O problema recorrente na liquidação de sentenças trabalhistas
A relação entre o adicional noturno e as horas extras é uma das questões mais frequentes na fase de liquidação de sentenças trabalhistas.
A dúvida prática é objetiva: quando o trabalhador presta horas extras em horário noturno, o adicional noturno deve integrar a base de cálculo dessas horas extras?
E, caso integre, as horas extras noturnas devem ser deduzidas do total de horas com direito ao adicional noturno?
A Seção Especializada em Execução do TRT da 4ª Região enfrentou essa controvérsia no julgamento do processo nº 0020996-91.2021.5.04.0019, em acórdão de 13 de fevereiro de 2025.
A decisão, relatada pelo Desembargador João Batista de Matos Danda, reafirmou a orientação consolidada no TST e corrigiu um equívoco comum na prática dos cálculos de liquidação.
Dessa forma, a principal pergunta não é “o que foi decidido?”, mas sim:
Como isso pode impactar meus processos em curso e minhas futuras petições?
O que diz a legislação sobre trabalho noturno
O art. 73 da CLT estabelece que o trabalho noturno urbano, prestado entre as 22 horas de um dia e as 5 horas do dia seguinte, terá remuneração superior à do diurno.
O adicional previsto em lei é de, no mínimo, 20% sobre a hora diurna.
A hora noturna, por sua vez, é computada como de 52 minutos e 30 segundos, conforme o § 1º do mesmo artigo.
Já a Súmula 60 do TST, em seu item I, pacificou que o adicional noturno pago com habitualidade integra o salário do empregado para todos os efeitos.
O item II da mesma súmula estende o adicional às horas prorrogadas após as 5 horas, quando o trabalhador cumpre jornada integralmente noturna.
A OJ 97 da SBDI-I do TST: o adicional noturno integra a base de cálculo das horas extras
A Orientação Jurisprudencial nº 97 da Subseção I Especializada em Dissídios Individuais do TST, inserida em 30 de maio de 1997, tem o seguinte enunciado:
OJ nº 97 da SBDI-I do TST. HORAS EXTRAS. ADICIONAL NOTURNO. BASE DE CÁLCULO.
O adicional noturno integra a base de cálculo das horas extras prestadas no período noturno.
O fundamento é a conjugação dos arts. 59 e 73 da CLT com a Súmula 264 do TST, segundo a qual a remuneração do serviço suplementar é composta pelo valor da hora normal, integrado por parcelas de natureza salarial e acrescido do respectivo adicional.
Em termos práticos, isso significa que o valor da hora extra noturna deve ser calculado a partir do salário-hora já acrescido do adicional noturno, e não a partir do salário-hora simples.

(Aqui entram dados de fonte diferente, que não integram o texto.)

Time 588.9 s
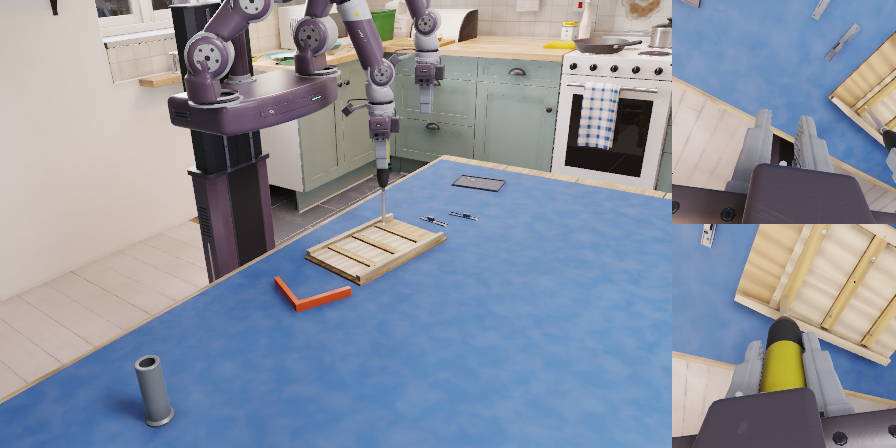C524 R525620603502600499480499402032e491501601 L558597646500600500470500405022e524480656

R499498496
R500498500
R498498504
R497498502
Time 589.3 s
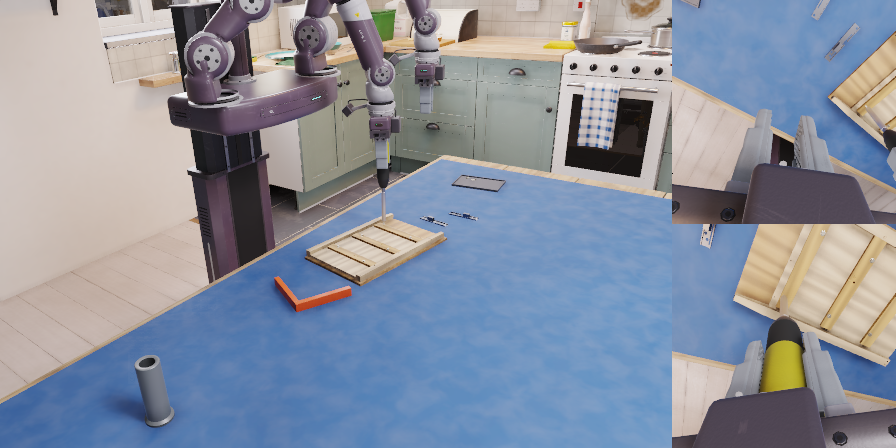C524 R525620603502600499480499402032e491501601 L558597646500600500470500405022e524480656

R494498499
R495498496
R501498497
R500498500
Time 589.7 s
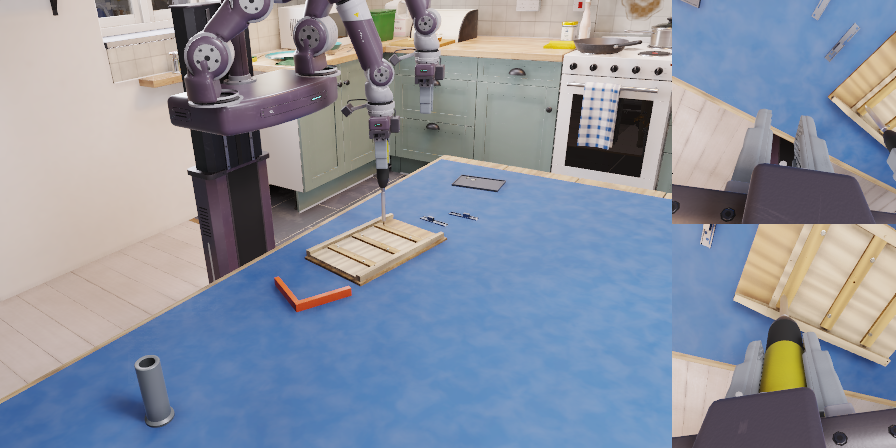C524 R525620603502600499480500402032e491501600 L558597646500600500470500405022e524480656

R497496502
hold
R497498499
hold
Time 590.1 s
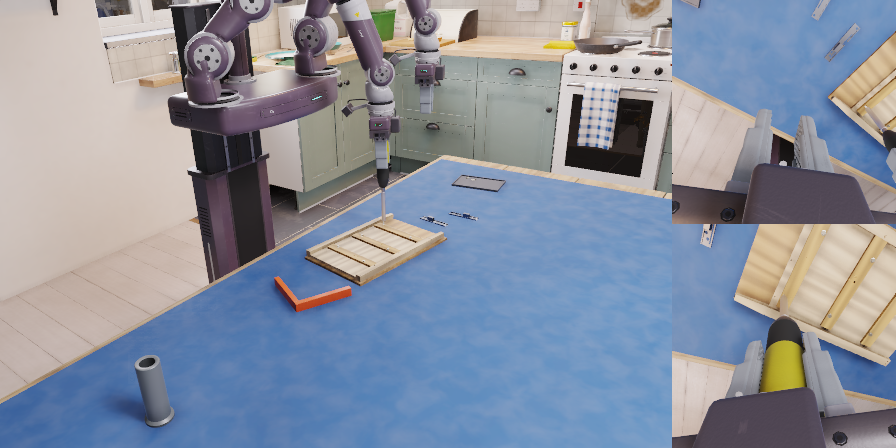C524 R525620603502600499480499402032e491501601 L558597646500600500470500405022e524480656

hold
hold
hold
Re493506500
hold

O caso julgado pelo TRT4: a armadilha do bis in idem
No processo analisado, o juízo de primeiro grau havia rejeitado a pretensão do trabalhador sob o argumento de que a inclusão do adicional noturno na base de cálculo das horas extras configuraria bis in idem.

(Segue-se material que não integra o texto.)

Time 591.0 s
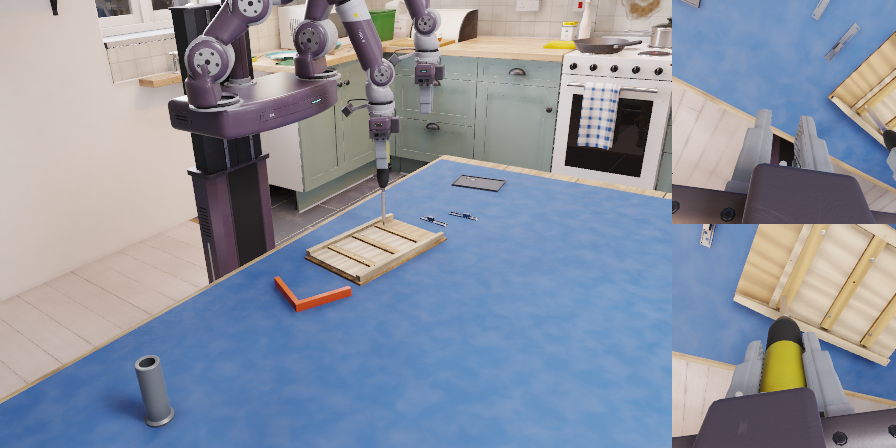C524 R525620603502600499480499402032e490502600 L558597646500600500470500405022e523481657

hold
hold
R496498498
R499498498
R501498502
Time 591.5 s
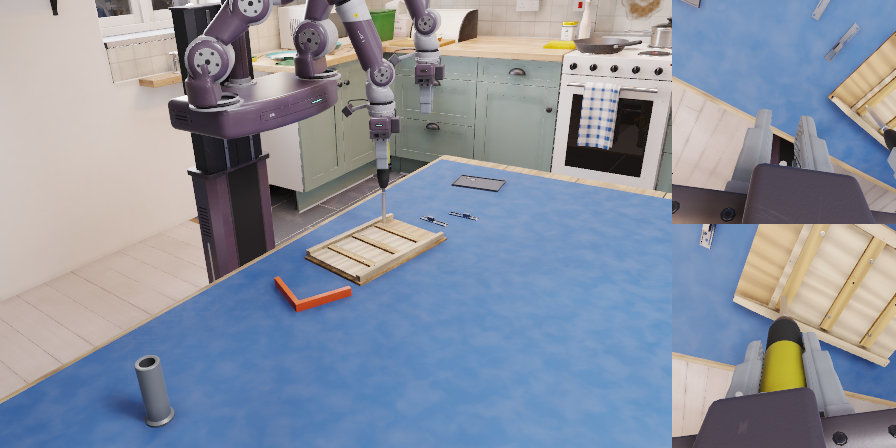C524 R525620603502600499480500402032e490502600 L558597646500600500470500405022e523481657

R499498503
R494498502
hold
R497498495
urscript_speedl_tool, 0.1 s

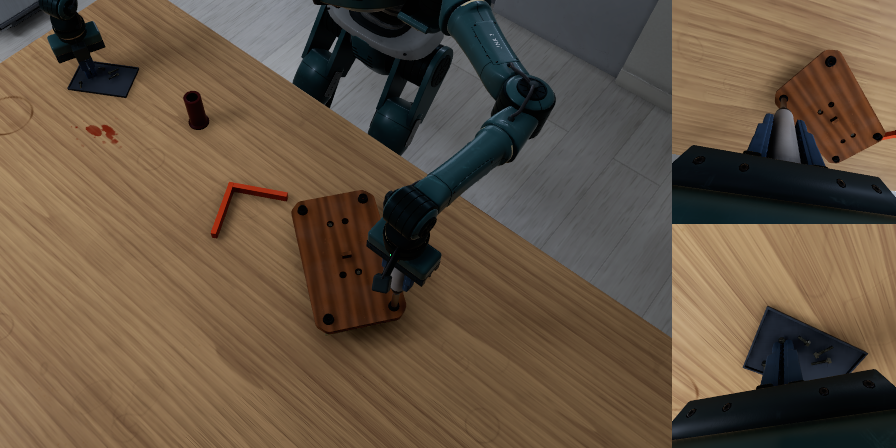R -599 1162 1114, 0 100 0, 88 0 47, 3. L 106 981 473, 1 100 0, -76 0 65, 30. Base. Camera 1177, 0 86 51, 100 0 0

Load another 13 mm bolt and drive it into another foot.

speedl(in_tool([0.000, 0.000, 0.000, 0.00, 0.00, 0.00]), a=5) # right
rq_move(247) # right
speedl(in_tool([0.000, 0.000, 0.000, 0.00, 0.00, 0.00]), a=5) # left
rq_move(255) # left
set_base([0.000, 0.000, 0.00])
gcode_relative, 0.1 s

A lógica aplicada pela perita contadora foi a seguinte: ao incluir o adicional noturno na base das horas extras, as horas em que houve labor extraordinário noturno deveriam ser deduzidas do total de horas com direito ao adicional noturno.
No exemplo citado no acórdão, o trabalhador havia laborado 98,88 horas em horário noturno no mês de abril de 2017.
Dessas, 8,05 horas correspondiam a horas extras noturnas em dias úteis e 26,83 horas a extras em repousos.
A contadora reconheceu apenas 64 horas para fins de adicional noturno, deduzindo as horas extras do cômputo.
A correção determinada pelo TRT4
A Seção Especializada em Execução do TRT4 reformou a decisão, por unanimidade.
O fundamento central é que adicional noturno e horas extras são parcelas distintas, com fatos geradores diversos.
O adicional noturno remunera a circunstância de o trabalho ter sido prestado em horário noturno.
As horas extras remuneram o trabalho prestado além da jornada contratual.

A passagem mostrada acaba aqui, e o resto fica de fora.